Agricultural intensification leads to higher nitrate levels in Lake Ontario tributaries

• Published in: The Science of the total environment Vol. 830; p. 154534
• Main Authors: Liu, F.S., Lockett, B.R., Sorichetti, R.J., Watmough, S.A., Eimers, M.C.
• Format: Journal Article
• Language: English
• Published: Netherlands Elsevier B.V 15.07.2022
• Subjects: Agriculture - methods; Glycine max; Great Lakes; Lakes; Land use change; Nitrates - analysis; Nitrogen - analysis; Nutrients; Ontario; Phosphorus - analysis; Tile drainage; Water Movements; Water quality; Zea mays; Ontario; Nutrients; Tile drainage; Land use change; Water quality; Great Lakes
• ISSN: 0048-9697; 1879-1026
• DOI: 10.1016/j.scitotenv.2022.154534

Eutrophication remains the most widespread water quality impairment globally and is commonly associated with excess nitrogen (N) and phosphorus (P) inputs to surface waters from agricultural runoff.
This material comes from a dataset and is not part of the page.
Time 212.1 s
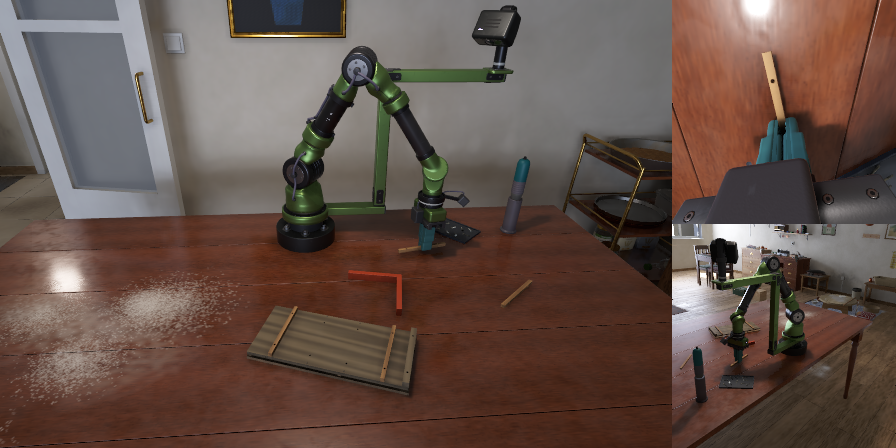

In southern Ontario, Canada, increases in nitrate (NO3-N) concentrations as well as declines in total phosphorus (TP) concentration have been observed over the past four decades at predominantly agricultural watersheds, where major expansions in row crop production at the expense of pasture and forage have occurred. This study used a space-for-time approach to test whether ‘agricultural intensification’, herein defined as increases in row crop area (primarily corn-soybean-winter wheat rotation) at the expense of mixed livestock and forage/pasture, could explain increases in NO3-N and declines in TP over time. We found a clear, positive relationship between the extent of row crop area within watersheds and NO3-N losses, such that tributary NO3-N concentrations and export were predicted to increase by ~0.4 mg/L and ~130 kg/km2 respectively, for every 10% expansion in row crop area. There was also a significant positive relationship between row crop area and total dissolved phosphorus (TDP) concentration, but not export, and TP was not correlated with any form of landcover. Instead, TP was strongly associated with storm events, and was more sensitive to hydrologic condition than to landcover. These results suggest that pervasive shifts toward tile-drained corn and soybean production could explain increases in tributary NO3-N levels in this region. The relationship between changes in agriculture and P is less clear, but the significant association between dissolved P and row crop area suggests that increased adoption of reduced tillage practices and tile drainage may enhance subsurface losses of P. [Display omitted] •Nitrate and total dissolved phosphorus levels were significantly higher in row-crop dominated watersheds.•Pervasive shifts toward intensive row-crop systems may explain rising nitrate levels in the lower Great Lakes.•Associated changes in N:P could have consequences for aquatic productivity.